The main difference between the two surgeries is that with mastectomy – which removes nearly all the breast tissue – there is no risk for an in-breast recurrence. An in-breast recurrence following lumpectomy can be treated successfully with mastectomy. However, women do not always have a choice about which surgery they will undergo. For example, if a tumor is extremely large or there is extensive calcification in the breast tissue, some patients may require a mastectomy for optimal treatment.
Radiation is usually prescribed after a lumpectomy. If the tumor is large or the lymph nodes are positive for breast cancer, radiation to the chest wall and lymph node regions may also be prescribed after a mastectomy.
Sometimes radiation is given to women with metastasis of cancer to other parts of the body (for example: bone) in order to shrink the cancer and reduce symptoms.
Mastectomy vs. Lumpectomy
In long periods of follow-up, survival rates are equivalent (no difference in risk of distant metastasis or death) no matter which type of surgery a woman undergoes.

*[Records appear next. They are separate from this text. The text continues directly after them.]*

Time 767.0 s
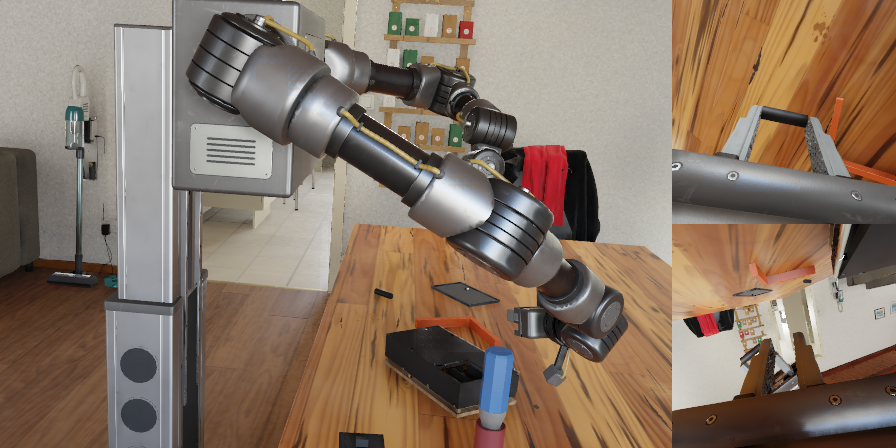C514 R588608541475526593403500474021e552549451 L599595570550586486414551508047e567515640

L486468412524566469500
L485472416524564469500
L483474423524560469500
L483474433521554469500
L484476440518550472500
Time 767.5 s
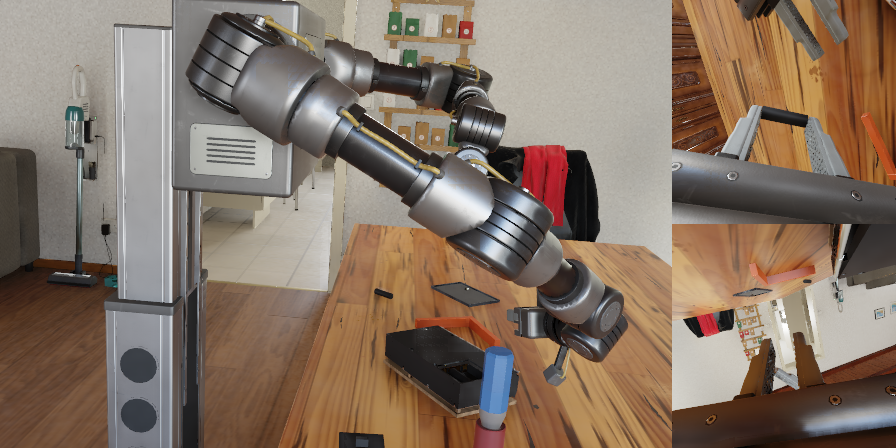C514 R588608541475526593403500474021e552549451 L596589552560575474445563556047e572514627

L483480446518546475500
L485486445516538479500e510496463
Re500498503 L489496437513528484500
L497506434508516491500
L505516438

Because of the very high risk for a second (or third) breast cancer diagnosis, some women who are diagnosed with hereditary breast cancer choose bilateral mastectomy (surgical removal of both breasts) rather than lumpectomy and radiation. Studies have shown similar survival rates for women with BRCA mutations who undergo lumpectomy and radiation as compared with women who undergo mastectomy. However, mutation carriers who undergo mastectomy are less likely to develop a second breast cancer since the at-risk breast tissue has been removed.